Most affairs that take place in a marriage don't happen because one day one of the partners woke up and decided to have an affair. It's something that happens little by little. It's so easy to say, that nothing will ever happen, that it's only a harmless little infatuation, but unfortunately this is the same thing spoken by countless others who eventually did let something happen.
I apologize if this seems harsh, but part of my job is working with marriages, and all too often I've seen damage done because somebody who started with a simple, harmless crush on a co-worker, or friend found them self in a situation that they weren't expecting. "I never thought it would happen to me" or "I never meant for this to happen", are words that are far too common.
Why even put yourself into a situation that has the potential of damaging or ruining your marriage? What benefit is there in allowing feelings like this in your heart for somebody else? Is that temporary thrill or excitement really worth risking your marriage over - and believe me, the risk is there.

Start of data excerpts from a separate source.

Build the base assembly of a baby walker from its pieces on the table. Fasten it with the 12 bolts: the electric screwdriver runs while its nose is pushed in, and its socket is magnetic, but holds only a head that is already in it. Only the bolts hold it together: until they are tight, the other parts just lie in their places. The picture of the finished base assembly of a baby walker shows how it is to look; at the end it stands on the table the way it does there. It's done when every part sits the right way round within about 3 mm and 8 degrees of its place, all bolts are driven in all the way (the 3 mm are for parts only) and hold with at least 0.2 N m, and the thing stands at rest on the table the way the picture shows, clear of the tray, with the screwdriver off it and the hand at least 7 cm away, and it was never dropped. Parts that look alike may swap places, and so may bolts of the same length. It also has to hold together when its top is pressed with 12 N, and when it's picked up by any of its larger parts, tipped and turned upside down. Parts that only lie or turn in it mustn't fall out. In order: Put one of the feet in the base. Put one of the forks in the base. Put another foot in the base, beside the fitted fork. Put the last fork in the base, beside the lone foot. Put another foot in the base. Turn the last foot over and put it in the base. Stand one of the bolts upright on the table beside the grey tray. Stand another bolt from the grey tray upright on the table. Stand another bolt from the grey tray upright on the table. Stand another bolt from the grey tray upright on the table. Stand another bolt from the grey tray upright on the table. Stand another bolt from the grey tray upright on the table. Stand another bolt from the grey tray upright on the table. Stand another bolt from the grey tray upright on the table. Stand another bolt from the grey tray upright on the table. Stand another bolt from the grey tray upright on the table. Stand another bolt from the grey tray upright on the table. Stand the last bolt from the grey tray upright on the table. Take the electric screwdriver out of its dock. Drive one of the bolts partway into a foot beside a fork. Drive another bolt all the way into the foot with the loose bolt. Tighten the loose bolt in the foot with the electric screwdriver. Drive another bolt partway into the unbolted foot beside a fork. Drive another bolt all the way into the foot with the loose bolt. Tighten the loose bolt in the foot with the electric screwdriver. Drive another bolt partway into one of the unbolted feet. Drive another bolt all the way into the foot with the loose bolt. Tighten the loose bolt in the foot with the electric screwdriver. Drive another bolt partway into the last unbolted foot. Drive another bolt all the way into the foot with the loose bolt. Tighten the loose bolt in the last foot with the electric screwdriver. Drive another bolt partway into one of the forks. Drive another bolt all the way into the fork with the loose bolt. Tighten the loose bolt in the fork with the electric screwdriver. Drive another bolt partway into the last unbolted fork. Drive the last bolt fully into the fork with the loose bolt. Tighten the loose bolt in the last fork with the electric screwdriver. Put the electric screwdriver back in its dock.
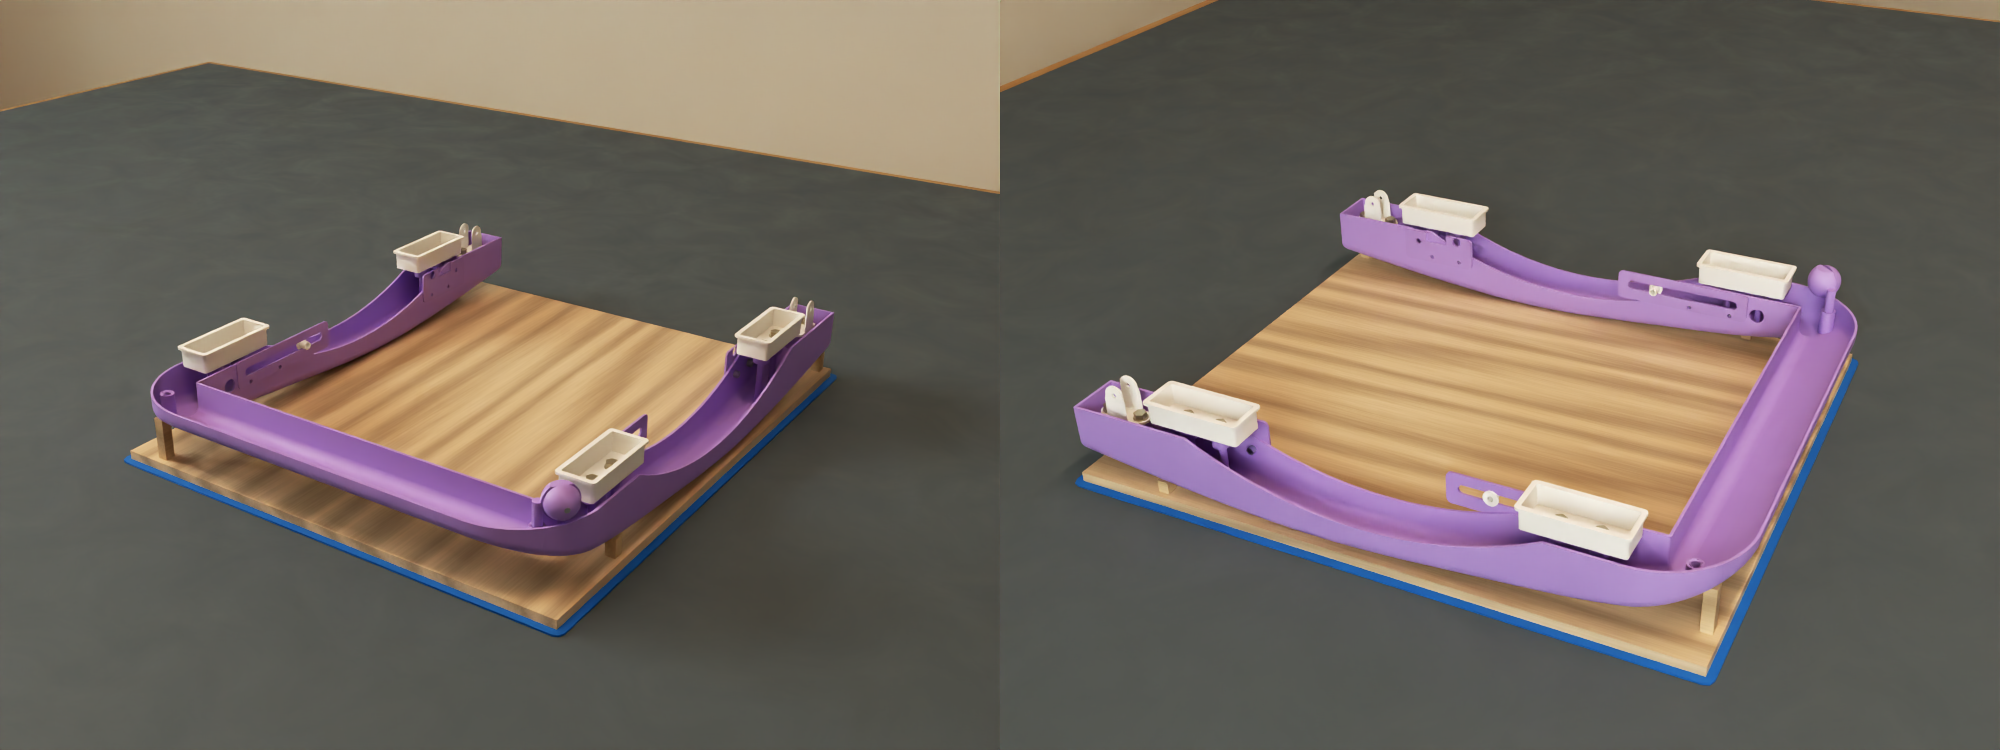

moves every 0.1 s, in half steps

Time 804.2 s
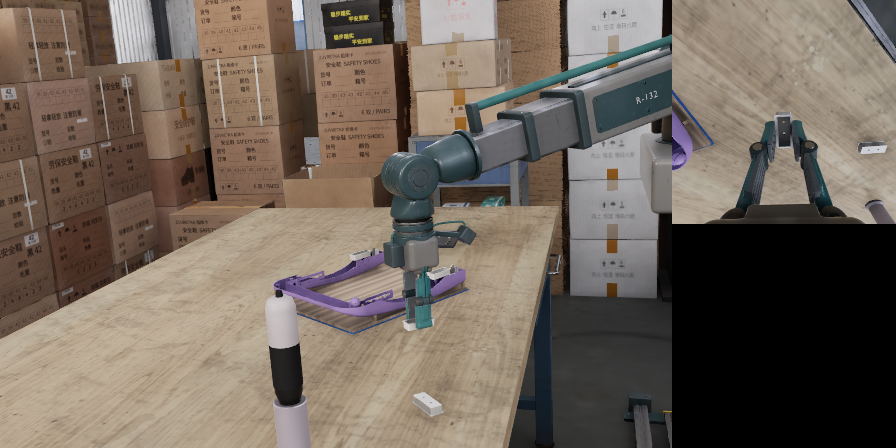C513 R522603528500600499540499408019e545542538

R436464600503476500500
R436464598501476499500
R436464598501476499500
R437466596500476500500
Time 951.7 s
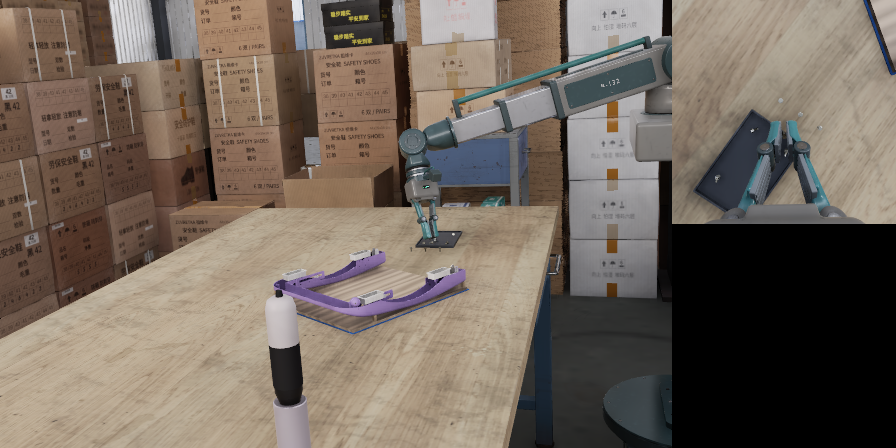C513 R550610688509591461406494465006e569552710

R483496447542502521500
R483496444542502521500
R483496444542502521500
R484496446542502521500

Having a crush on some celebrity is one thing, having a crush on someone you know (especially someone who seems to feel the same way about you) is completely different - it's playing with fire.
My advice would be to do whatever it takes to get this person out of your life until those feelings are gone. Whatever changes are necessary do it, no matter how big or how small. And like others have said, do your best to try and let your feelings for your husband replace those feelings for this other person. Remember what it is about your hubby that made you fall in love with him. Find ways to let your husband's love cause this same "pitter-patter" in your heart.
Again, I'm sorry if this seems harsh, but I've seen it happen to too many marriages not to be worried by it.